[PRESS RELEASE – Zurich, Switzerland, February 8th, 2024]
CoinMarketCap’s incubation thrusts Galaxis into the spotlight, merging unmatched crypto intelligence, broad market reach, and a massive global user base to prime Galaxis for an impactful launch.
In an innovative leap forward, CMC (Coin Market Cap) has announced the incubation of Galaxis.xyz, a frontrunner in the domain of blockchain-powered membership technology. This move propels Galaxis into the limelight, spotlighting its exceptional capacity to energize community-driven projects and revolutionize the digital collectibles market with its pioneering decentralized no-code membership platform.
Already esteemed within the Web3 sector, Galaxis is celebrated for its notable collaborations with figures such as Mike Tyson and Steve Aoki, as well as partnerships with major entities including the NBA. These collaborations have solidified Galaxis’s reputation as a formidable force, adept at transforming the core of decentralized communities and redefining norms for digital interaction and ownership.

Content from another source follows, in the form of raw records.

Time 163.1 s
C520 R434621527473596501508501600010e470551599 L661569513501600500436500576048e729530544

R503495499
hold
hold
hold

Rush Luton, CEO of CoinMarketCap said: “We’re thrilled to welcome Galaxis to CMC Labs. At CoinMarketCap, we are on a mission to accelerate the crypto revolution and Galaxis’ no-code platform does just that, making it easier than ever to create highly engaged Web3 communities. We have huge ambitions for what we can build together”

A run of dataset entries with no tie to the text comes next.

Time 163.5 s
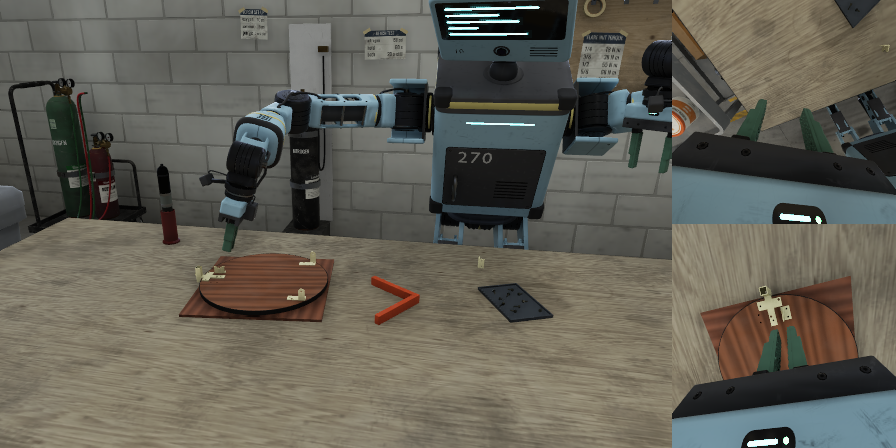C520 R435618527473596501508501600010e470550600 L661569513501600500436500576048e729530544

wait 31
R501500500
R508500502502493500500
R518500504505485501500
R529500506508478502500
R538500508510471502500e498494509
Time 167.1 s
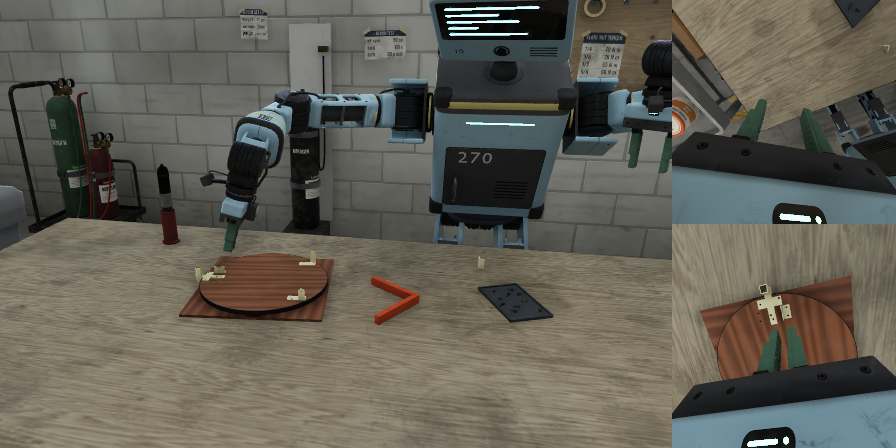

Through the incubation of Galaxis, CoinMarketCap extends far more than just strategic support; it opens the door to its vast market insights, unparalleled expertise, and a global audience unparalleled in the crypto space. This alliance is set to dramatically boost Galaxis’s growth trajectory, with an eagerly awaited project launch at the end of this year’s first quarter. The partnership has already triggered an increase in Galaxis Engines sales, indicative of the community’s strong belief in Galaxis’s vision.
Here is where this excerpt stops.